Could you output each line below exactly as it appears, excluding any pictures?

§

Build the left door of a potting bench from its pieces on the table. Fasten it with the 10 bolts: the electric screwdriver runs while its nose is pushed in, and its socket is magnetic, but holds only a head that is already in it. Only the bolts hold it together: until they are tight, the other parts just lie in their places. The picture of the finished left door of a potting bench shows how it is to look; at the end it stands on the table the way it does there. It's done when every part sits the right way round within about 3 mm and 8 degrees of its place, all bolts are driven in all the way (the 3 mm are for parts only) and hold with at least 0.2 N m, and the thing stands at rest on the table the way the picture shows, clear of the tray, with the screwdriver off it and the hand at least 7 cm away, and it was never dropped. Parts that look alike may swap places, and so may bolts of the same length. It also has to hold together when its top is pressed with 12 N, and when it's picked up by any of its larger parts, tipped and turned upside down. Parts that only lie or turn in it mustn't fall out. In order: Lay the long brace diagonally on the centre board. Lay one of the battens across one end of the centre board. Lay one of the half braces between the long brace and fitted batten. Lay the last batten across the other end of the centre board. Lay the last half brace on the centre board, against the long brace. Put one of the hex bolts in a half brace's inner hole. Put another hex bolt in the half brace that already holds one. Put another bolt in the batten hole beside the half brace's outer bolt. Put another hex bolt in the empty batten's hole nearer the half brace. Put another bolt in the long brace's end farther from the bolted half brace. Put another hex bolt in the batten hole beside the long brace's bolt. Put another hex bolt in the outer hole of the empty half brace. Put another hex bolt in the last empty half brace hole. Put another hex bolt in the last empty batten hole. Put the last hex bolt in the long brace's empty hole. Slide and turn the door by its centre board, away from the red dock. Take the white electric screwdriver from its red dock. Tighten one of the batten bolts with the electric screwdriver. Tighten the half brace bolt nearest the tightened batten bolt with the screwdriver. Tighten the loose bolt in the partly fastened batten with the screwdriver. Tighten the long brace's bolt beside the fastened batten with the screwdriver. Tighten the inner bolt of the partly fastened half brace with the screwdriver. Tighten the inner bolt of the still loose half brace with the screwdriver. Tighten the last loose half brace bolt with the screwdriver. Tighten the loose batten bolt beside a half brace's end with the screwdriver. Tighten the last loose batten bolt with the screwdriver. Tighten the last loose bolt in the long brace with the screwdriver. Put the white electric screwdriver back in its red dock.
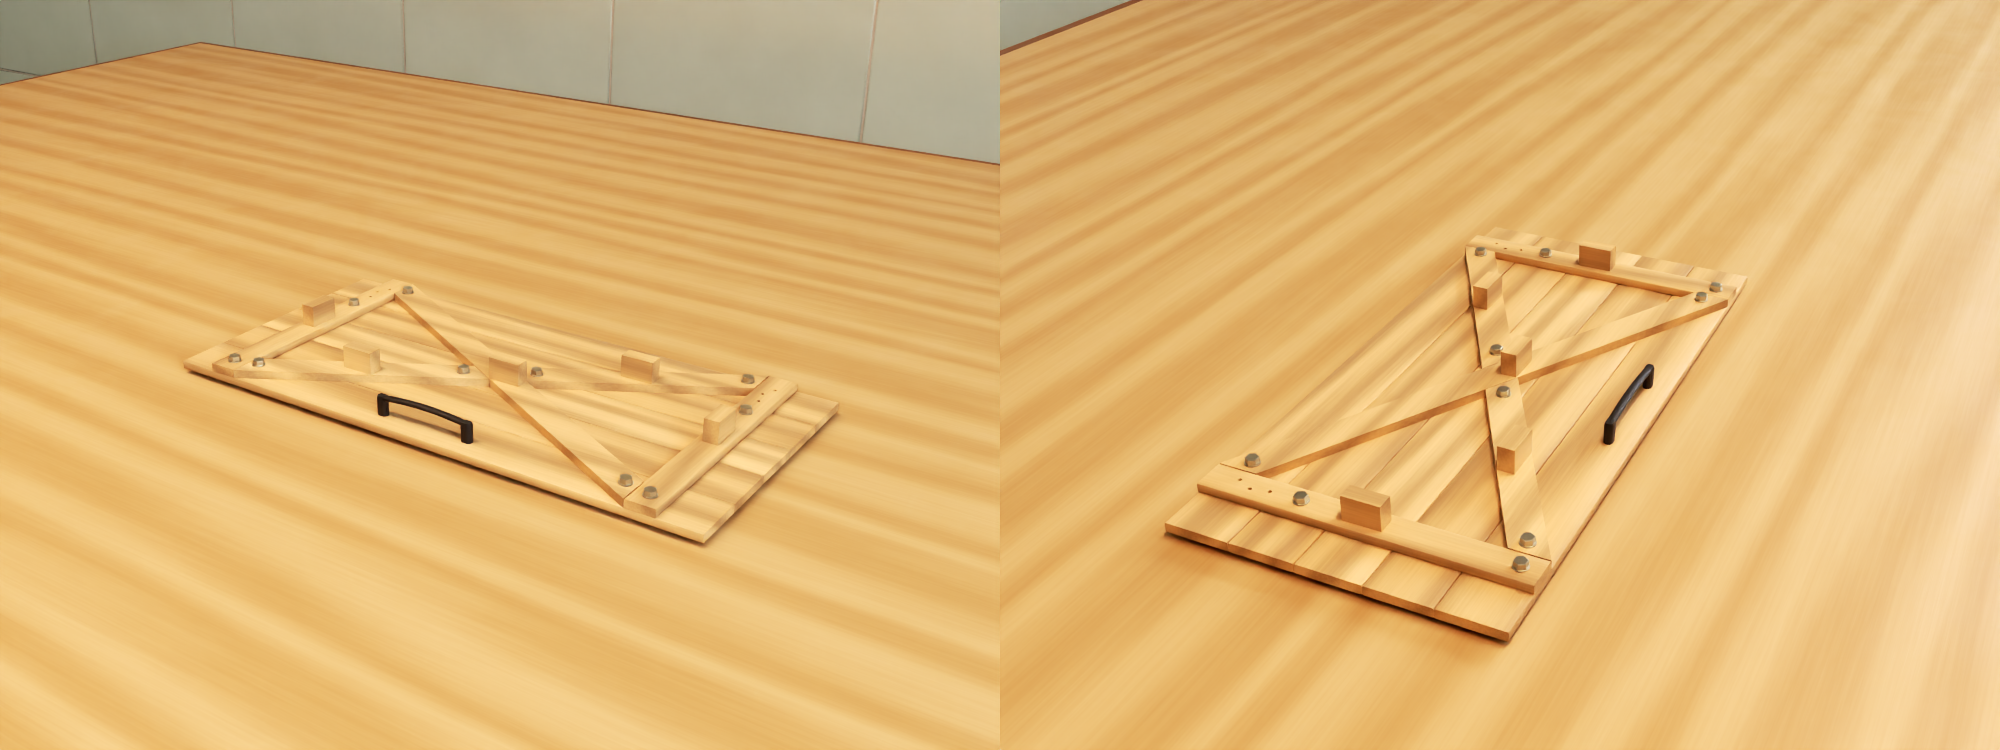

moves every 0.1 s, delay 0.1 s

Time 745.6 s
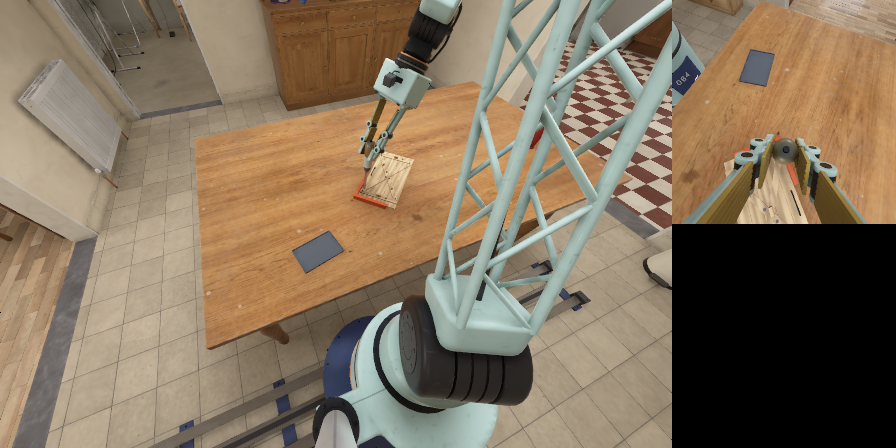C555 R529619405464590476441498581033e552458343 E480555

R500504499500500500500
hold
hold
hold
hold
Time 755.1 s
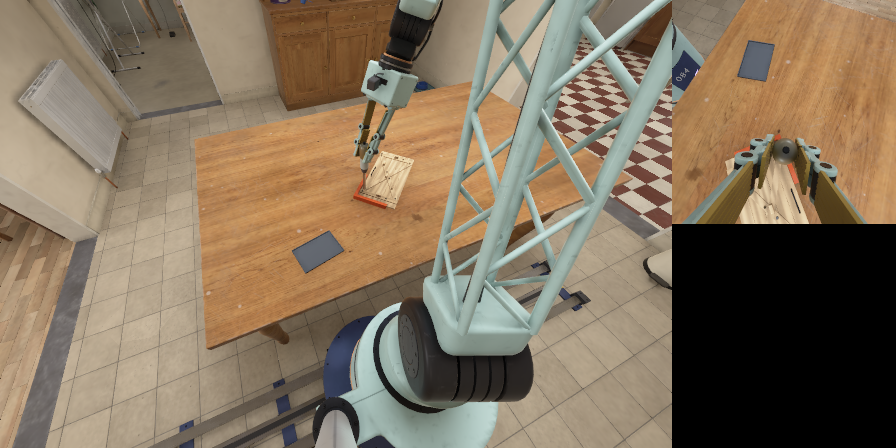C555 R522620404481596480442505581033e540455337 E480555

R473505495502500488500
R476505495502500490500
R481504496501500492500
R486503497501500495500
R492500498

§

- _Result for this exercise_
Build the left door of a potting bench from its pieces on the table. Fasten it with the 10 bolts: the electric screwdriver runs while its nose is pushed in, and its socket is magnetic, but holds only a head that is already in it. Only the bolts hold it together: until they are tight, the other parts just lie in their places. The picture of the finished left door of a potting bench shows how it is to look; at the end it stands on the table the way it does there. It's done when every part sits the right way round within about 3 mm and 8 degrees of its place, all bolts are driven in all the way (the 3 mm are for parts only) and hold with at least 0.2 N m, and the thing stands at rest on the table the way the picture shows, clear of the tray, with the screwdriver off it and the hand at least 7 cm away, and it was never dropped. Parts that look alike may swap places, and so may bolts of the same length. It also has to hold together when its top is pressed with 12 N, and when it's picked up by any of its larger parts, tipped and turned upside down. Parts that only lie or turn in it mustn't fall out. In order: Lay the long brace diagonally on the centre board. Lay one of the battens across one end of the centre board. Lay one of the half braces between the long brace and fitted batten. Lay the last batten across the other end of the centre board. Lay the last half brace on the centre board, against the long brace. Put one of the hex bolts in a half brace's inner hole. Put another hex bolt in the half brace that already holds one. Put another bolt in the batten hole beside the half brace's outer bolt. Put another hex bolt in the empty batten's hole nearer the half brace. Put another bolt in the long brace's end farther from the bolted half brace. Put another hex bolt in the batten hole beside the long brace's bolt. Put another hex bolt in the outer hole of the empty half brace. Put another hex bolt in the last empty half brace hole. Put another hex bolt in the last empty batten hole. Put the last hex bolt in the long brace's empty hole. Slide and turn the door by its centre board, away from the red dock. Take the white electric screwdriver from its red dock. Tighten one of the batten bolts with the electric screwdriver. Tighten the half brace bolt nearest the tightened batten bolt with the screwdriver. Tighten the loose bolt in the partly fastened batten with the screwdriver. Tighten the long brace's bolt beside the fastened batten with the screwdriver. Tighten the inner bolt of the partly fastened half brace with the screwdriver. Tighten the inner bolt of the still loose half brace with the screwdriver. Tighten the last loose half brace bolt with the screwdriver. Tighten the loose batten bolt beside a half brace's end with the screwdriver. Tighten the last loose batten bolt with the screwdriver. Tighten the last loose bolt in the long brace with the screwdriver. Put the white electric screwdriver back in its red dock.

moves every 0.1 s, delay 0.1 s

Time 745.6 s
C555 R529619405464590476441498581033e552458343 E480555

R500504499500500500500
hold
hold
hold
hold
Time 755.1 s
C555 R522620404481596480442505581033e540455337 E480555

R473505495502500488500
R476505495502500490500
R481504496501500492500
R486503497501500495500
R492500498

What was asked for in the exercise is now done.